Diabetes in children: everything you need to know

diabetes:

Signs, symptoms, causes, diagnosis, treatment... Diabetes in children must be distinguished from diabetes in adults in many ways.

Type 1 and Type 2: Diabetes mellitus:

When it comes to discussing childhood diabetes, it's important to remember that there are two types of diabetes, type 1 and type 2, which are basically two different diseases that share only a name.

Type 1 diabetes, which is the type we're interested in here, results from a hormonal deficiency: It occurs when the pancreas stops producing insulin. In other words, the pancreas can no longer secrete insulin. We are talking about insulin-dependent diabetes.
On the other hand, type 2 diabetes is caused by insulin resistance. This is why we talk so much about insulin resistance.

Either way, these insulin problems lead to hyperglycemia, which is excess sugar in the blood. A phenomenon not without danger to the body.
Type 1 diabetes is a chronic autoimmune disease in which the immune system mistakenly attacks insulin-producing cells (specifically the beta cells of the islet of Langerhans in the pancreas).
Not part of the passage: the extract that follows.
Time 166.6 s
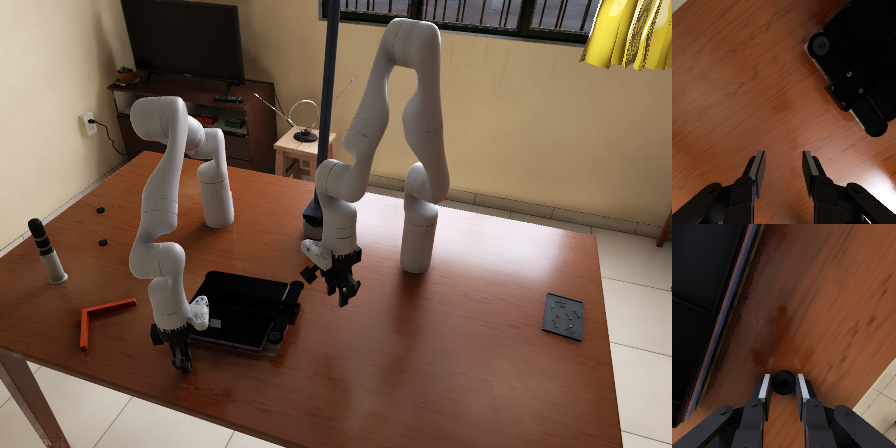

Signs and symptoms to watch out for:

Signs and symptoms that should warrant a consultation can be difficult to spot, especially in infants:

  • urinating frequently We're talking about frequent urination, with heavier diapers and/or getting wet more quickly, or more frequent visits to the toilet in a clean baby.
  • You feel thirsty often, due to lack of water or even dehydration.
  • Later signs may appear later, such as weight loss and fatigue.

These symptoms are explained simply by a chain reaction. When hyperglycemia becomes severe and persistent, glucose appears in the urine (normally there is no glucose in the urine): this is called glycosuria. When this by itself becomes very large (several hundred grams per day), the kidneys have to remove a lot of water to dilute the glucose in the urine. As a result, the child urinates a lot and often. He becomes dehydrated, which leads to extreme thirst, weight loss, and fatigue.
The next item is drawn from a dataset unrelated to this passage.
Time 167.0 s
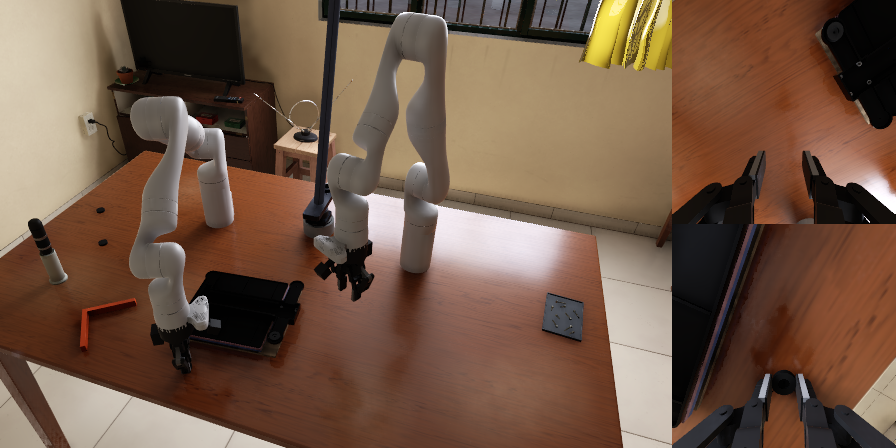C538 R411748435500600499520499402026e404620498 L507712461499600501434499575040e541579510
Complications in case of delayed diagnosis and treatment:

If the treatment is not given quickly, an increase in the acidity of the blood may occur due to the alternative use of fats. We are talking about ketoacidosis. Symptoms of ketoacidosis include abdominal pain, nausea, vomiting, and rapid breathing. This is clearly a life-threatening emergency, and can lead to ketoacidosis coma or even death.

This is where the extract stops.